Solution

In this tutorial, we explain how to handle a solution. First, let's define a model

using Filtration

vlim = (0,50); mlim = (0,50)
ap = 0; bp = 1; cp = 0.16; dp = 3; Qp = 1
ar = 0.5; cr = 0.64; dr = 12; Qr = 2
p = [ap, bp, cp, dp, Qp, ar, cr, dr, Qr]

f₁(m,p) = -p[1]*m + p[2]
f₂(m,p) = -p[6]*m
g₁(m,p) = p[5]
g₂(m,p) = -p[9]
e₁(m,p) = p[3]*m + p[4]
e₂(m,p) = p[7]*m + p[8]

model = Model(e₁, e₂, f₁, f₂, g₁, g₂, p, :min; initial_guess = 20.)
nothing; # hide

Different ways to get a solution

Given initial and final conditions, the function solve provide the solution.

v0 = 0; vf = 50; m0₁ = 15
sol₁ = solve(model, v0, vf, m0₁)
plt = plot(sol₁, label = "sol₁ ")

Another way to obtain a solution is to extract it from a synthesis. This can be achieved thanks to the function solution.
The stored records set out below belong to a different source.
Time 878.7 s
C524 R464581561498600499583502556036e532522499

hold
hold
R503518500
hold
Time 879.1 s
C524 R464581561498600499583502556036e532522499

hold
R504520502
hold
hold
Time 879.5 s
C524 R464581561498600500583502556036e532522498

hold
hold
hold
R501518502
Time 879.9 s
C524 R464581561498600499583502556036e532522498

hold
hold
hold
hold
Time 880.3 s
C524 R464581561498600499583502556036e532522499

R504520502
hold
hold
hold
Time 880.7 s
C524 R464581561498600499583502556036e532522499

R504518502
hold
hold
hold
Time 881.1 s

synthesis = Synthesis(model, (v0, vf), (0, 50))
m0₂ = 30.
sol₂ = solution(synthesis, v0, vf , m0₂)
plot!(plt, sol₂, color = :red, label = "sol₂ ")

A final way to obtain a solution is to simulate the model with a used-defined control. In this case, there is no garentee that it is a solution of the defined optimal control problem.

However, to do this, we first need to create a control $u$ and to simulate it on the model.

u = Control([t -> 1, t -> sin(0.3*t)], [0, 25, 50], 2, 1)
x0 = [0, m0₂, 0]
sol₃ = simulate(model, u, x0)
plot!(plt, sol₃, color = :green, label = "sol₃ ")

State, control and extremal

From a Solution, one can extract a State and a Control with the state and the control function. These elements can be called to obtain the value of the state or control at a given time, and can be also plotted.

u = control(sol₁)

println("u(1) = ", u(10))
plot(u, size = (600, 200))

x = state(sol₁)
println("x(1) = ", x(10))
plot(x)

An extremal can be constructed from a (real) Solution of the problem, computed by the solution function on a Synthesis or the solve function on a Model, i.e. from sol₁ or sol₂ on the previous example. An Extremal must not be created from a Solution created from a used-defined Control, like sol₃. This can be done thanks to the construct_extremal function.

z = construct_extremal(model, sol₁)

u = control(z)
println("u(1) = ", u(1))
plot(u, size = (600, 200))

x = state(z)
println("x(1) = ", x(1))
plot(x)

λ = costate(z)
println("λ(1) = ", λ(1))
plot(λ)

The main advantage to get an extremal is to compute Hamiltonians along a trajectory. For instance, $t \mapsto H_1(x(t), p(t))$ corresponds to the switching function for the optimal control. Hamiltonians $H$, $H_0$, $H_1$ and even $H_{01}$ are accessible from the model and can be plotted as following.

plot( t -> model.H(x(t), λ(t), u(t), p), 0, 50, label = "H", ylim = (-1, 1))
plot!(t -> model.H₀(x(t), λ(t), p), 0, 50, label = "H₀")
plot!(t -> model.H₁(x(t), λ(t), p), 0, 50, label = "H₁")
plot!(t -> model.H₀₁(x(t), λ(t), p), 0, 50, label = "H₀₁")